Le dimos pecho y no salió bien. Pero recibí ayuda. Todas las madres trajeron comida. Dije que no a las visitas del hospital y mantuve la casa en silencio. Comió y durmió. Yo descanse.
Funcionó. Los sentimientos estaban llegando. Brotando. Empecé a sentirme madre. No lloré cuando volví al trabajo porque no podía. Simplemente no pude. Pero dejé que la gentileza y el cariño crecieran en mi corazón.
Resultó que sentirme madre, disfrutar de la maternidad, dependía más de lo que me permitía hacer. Finalmente me dejé ser madre, me permití decir no a cosas que no eran mis hijos.
Pongo las primeras cosas en el lugar donde van las primeras cosas.
Madres, si me lo permiten, les voy a dar un permiso. No es un consejo, sino un visto bueno.
Tienes permiso para escuchar a tu madre, sentir y luego hacer lo que es mejor para ti y tu hijo.
Después del nacimiento, tienes permiso para decir no a los visitantes y los buenos deseos y los portadores de comida . El hecho de que alguien le traiga comida o lave los platos no significa que le deba una larga conversación o tiempo con el bebé. Nadie tiene derecho a tocar o abrazar a su bebé.
Nadie puede hacerte sentir culpable sin tu permiso (gracias por esa joya, Eleanor Roosevelt). Nadie puede avergonzarte para que vayas a su fiesta, boda o graduación si eres nueva en la maternidad y aún no estás preparada para el mundo. Está bien. Nunca más volverás a tener esos tranquilos momentos infantiles. Al menos no con este niño. ¿Por qué apresurarse?

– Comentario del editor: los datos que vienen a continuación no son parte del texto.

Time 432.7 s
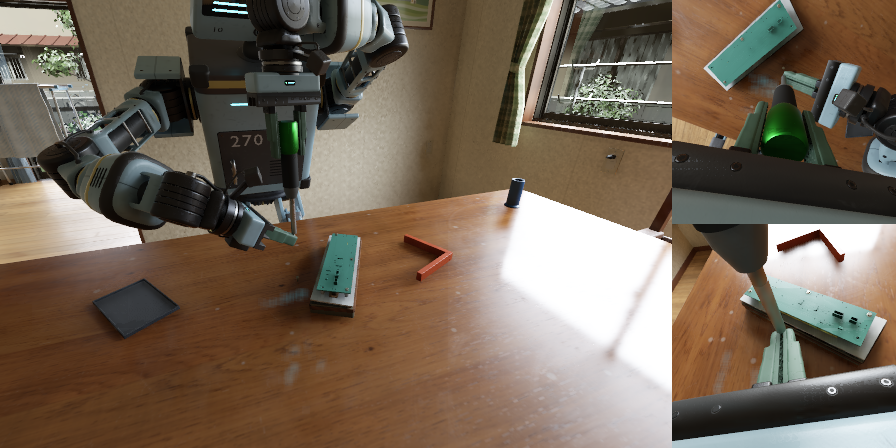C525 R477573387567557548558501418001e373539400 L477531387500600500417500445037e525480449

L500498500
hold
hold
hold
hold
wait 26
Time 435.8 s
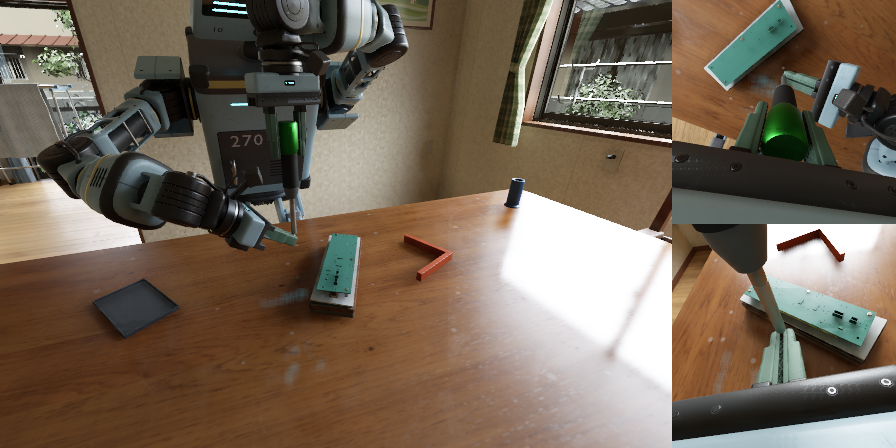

Ojalá no hubiera dejado que quienes no eran mis padres influyeran en mi forma de ser padre. Ojalá no me hubiera importado una mierda lo que la gente pensara acerca de que yo saliera de una fiesta a las 8. Los niños tienen hora de dormir. Y estoy cansado de perseguirlos. ¿A quién le importa lo que digan los demás? No tengo tiempo para personas que no me apoyan. De todos modos, no son amigos.
Ojalá les hubiera dicho que no a casi todos después de tener a John, excepto a algunos amigos cercanos y familiares que realmente estaban ahí para nada más que ayudar y abrazar. Pero eso es porque tengo suerte. Si tus amigos o tus padres son más un estrés que una ayuda, sé respetuoso, pero debes saber que puedes decir que no. Puedes establecer límites.
Los límites que establecemos son líneas que trazamos alrededor de las personas que amamos y, como madres, somos nosotras las que decimos quién está dentro y quién no. Las líneas que trazamos a nuestro alrededor son con quién elegimos pasar tiempo y cuánto tiempo les permitimos quedarse. Las líneas son a quién decidimos dejar que cargue al bebé cuando deberíamos ser nosotros los que estamos en el sofá, no en la cocina.
Y si tienes demasiado miedo para decir que no, pídele a tu pareja o a un buen amigo que haga guardia junto a la puerta. Es posible que ellos puedan transmitir su mensaje de “gracias, pero no gracias” mejor que usted. Y eso está bien.
Entonces mamás, aquí está su permiso. Adelante, mantén un perfil bajo. Quédese en casa. Tome las comidas y envíe a los visitantes a empacar. Mantenga las cortinas cerradas. Acurrucarse. Hibernar. Abrazo.
El mundo te extrañará, pero todos estaremos aquí cuando estés listo.